Asian elephants are very smart and can live a long time. They live in groups of 6 to 7 females. The group is led by the oldest female, called the “matriarch.” The males leave their mothers and go on their own when they are about 6 to 7 years old. Then, they mostly stay by themselves. They communicate with each by making low frequency vibrations or sounds so low that humans can't hear them.

Elephants spend three-quarters of the day eating. They use their trunks to pick grasses and put them into their mouths. Elephants eat about 330 pounds of grass, plants, fruit, bark, bananas and rice that is being grown in fields. They only have 4 teeth for chewing. Also, they drink about 50 gallons of water each day.

The Asian elephant lives in parts of Bangladesh, Bhutan, India, Myanmar, Nepal, Sri Lanka, Thailand, Cambodia, Vietnam, China, Laos People's Democratic Republic, Malaysia and Indonesia. (These are all countries found in Asia.) The Asian elephants' habitat is grasslands and forests. They like areas that have both grass and low woody plants and trees.

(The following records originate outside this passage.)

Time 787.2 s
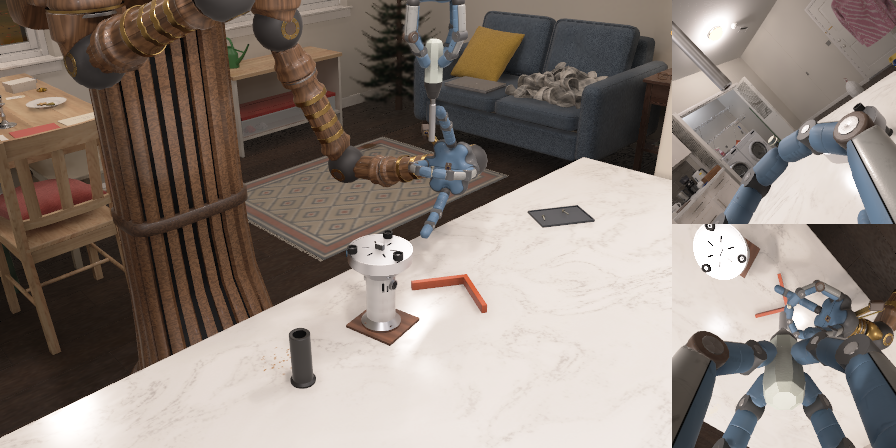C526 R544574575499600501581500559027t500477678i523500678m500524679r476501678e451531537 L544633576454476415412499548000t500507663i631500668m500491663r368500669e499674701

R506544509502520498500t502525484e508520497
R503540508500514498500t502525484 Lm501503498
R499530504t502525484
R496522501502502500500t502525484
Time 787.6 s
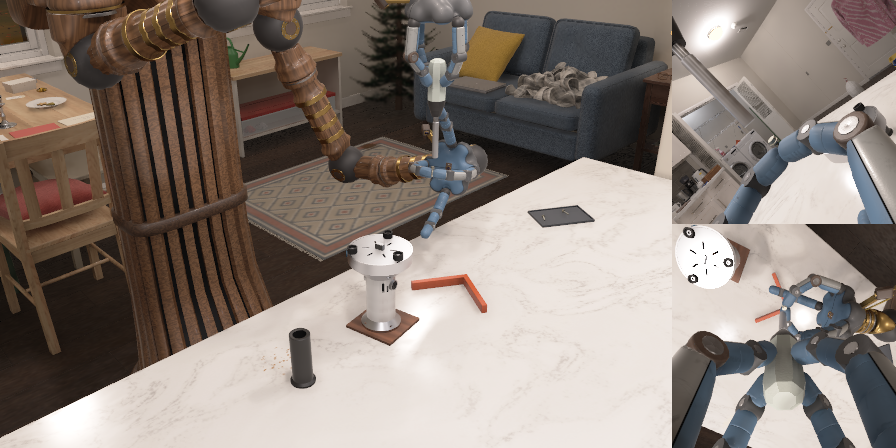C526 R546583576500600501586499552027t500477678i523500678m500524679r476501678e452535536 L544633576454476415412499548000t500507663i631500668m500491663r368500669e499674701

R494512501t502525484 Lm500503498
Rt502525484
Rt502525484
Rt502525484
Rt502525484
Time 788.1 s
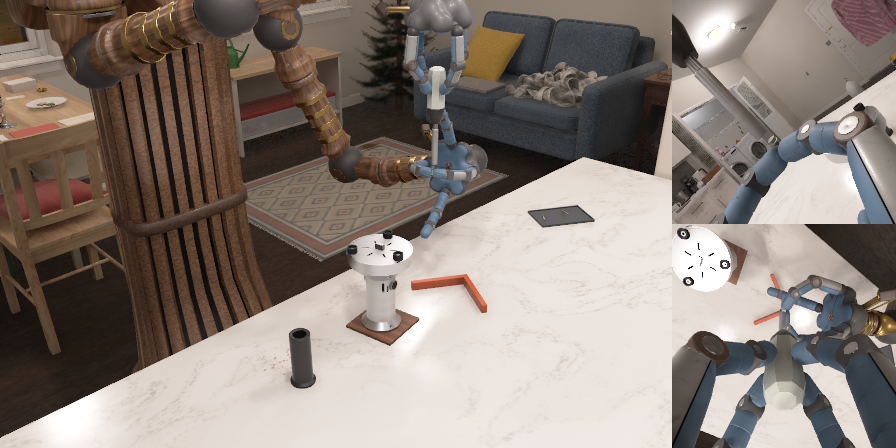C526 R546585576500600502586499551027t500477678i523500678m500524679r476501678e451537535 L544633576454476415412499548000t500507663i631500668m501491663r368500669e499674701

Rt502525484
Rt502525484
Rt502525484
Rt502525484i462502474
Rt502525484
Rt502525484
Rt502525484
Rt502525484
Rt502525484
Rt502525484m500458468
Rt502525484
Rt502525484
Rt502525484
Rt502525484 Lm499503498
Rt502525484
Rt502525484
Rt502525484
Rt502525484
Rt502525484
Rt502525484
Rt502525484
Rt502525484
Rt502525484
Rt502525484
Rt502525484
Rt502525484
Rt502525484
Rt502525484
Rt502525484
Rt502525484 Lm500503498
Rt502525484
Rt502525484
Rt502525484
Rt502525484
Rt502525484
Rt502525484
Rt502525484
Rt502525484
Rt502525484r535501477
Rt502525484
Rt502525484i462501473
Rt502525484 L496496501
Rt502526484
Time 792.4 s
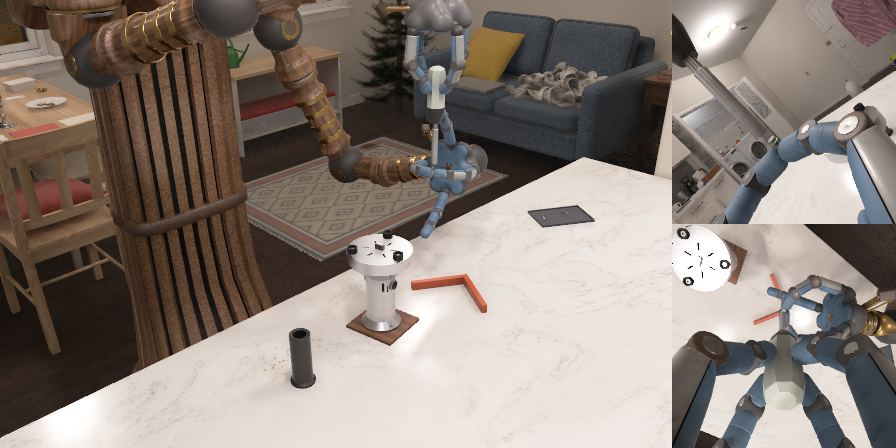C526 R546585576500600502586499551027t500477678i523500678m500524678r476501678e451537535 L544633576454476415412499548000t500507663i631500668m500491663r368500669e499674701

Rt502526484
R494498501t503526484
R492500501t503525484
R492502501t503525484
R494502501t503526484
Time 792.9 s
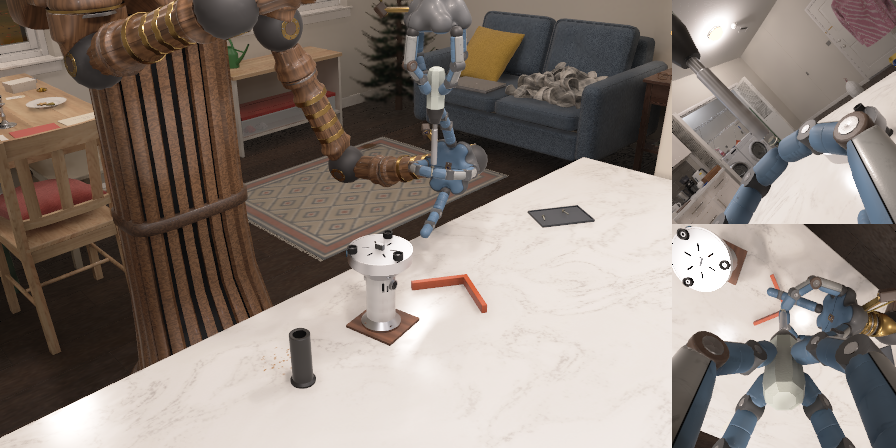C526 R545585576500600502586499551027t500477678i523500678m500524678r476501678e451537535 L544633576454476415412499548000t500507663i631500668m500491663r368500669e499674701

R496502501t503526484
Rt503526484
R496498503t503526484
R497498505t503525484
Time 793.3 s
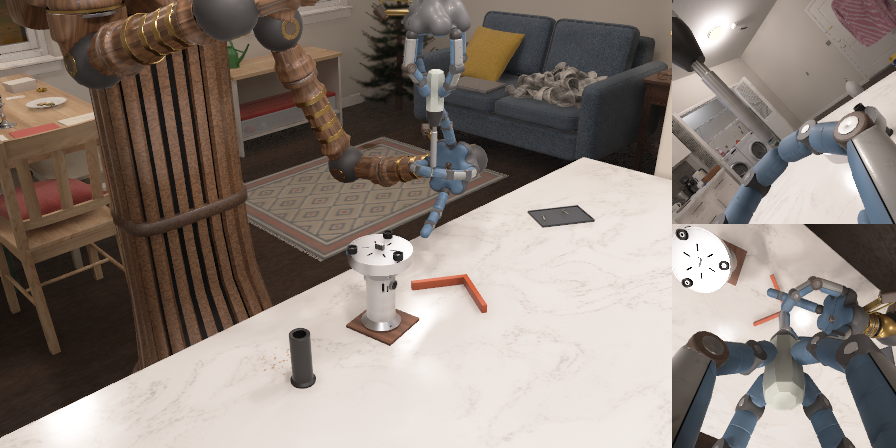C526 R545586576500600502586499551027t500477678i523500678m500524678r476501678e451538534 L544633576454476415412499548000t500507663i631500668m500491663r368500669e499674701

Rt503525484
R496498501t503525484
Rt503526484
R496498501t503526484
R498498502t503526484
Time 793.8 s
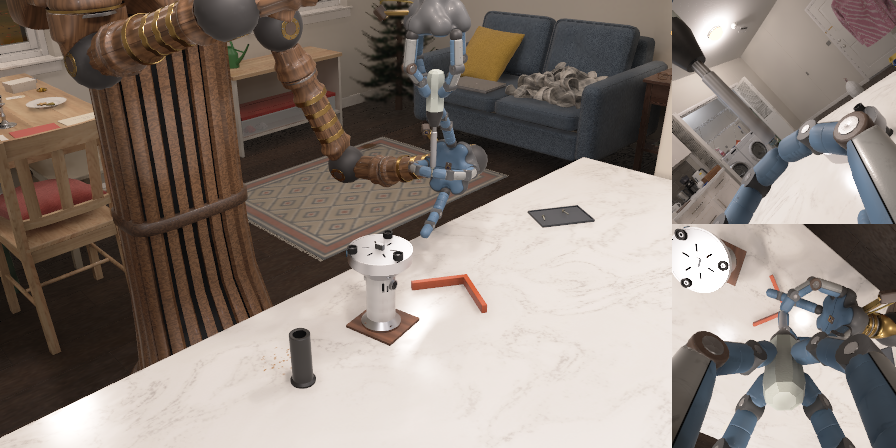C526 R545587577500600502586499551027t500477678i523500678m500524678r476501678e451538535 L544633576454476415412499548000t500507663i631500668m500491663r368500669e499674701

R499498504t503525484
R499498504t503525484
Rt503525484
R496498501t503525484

Today there are 35,000 to 40,000 Asian elephants left in the wild. They are endangered because of habitat loss and hunting. Land that the elephants live on has been destroyed because people need it to live on. Farmers don't like the elephants damaging their crops, and the farmers sometimes killed them. Also, male elephants are killed for their tusks. This leaves mostly female elephants, but male and female elephants are needed to make babies. When the adult elephants are killed, the young elephants don't have anyone to teach them where to go to find food and water.

Elephants don't really have any natural animal enemies. Sometimes, tigers, lions or hyenas attack weak, sick or baby elephants. Also, once in a while, crocodiles attack baby crocodiles in the water without the mom.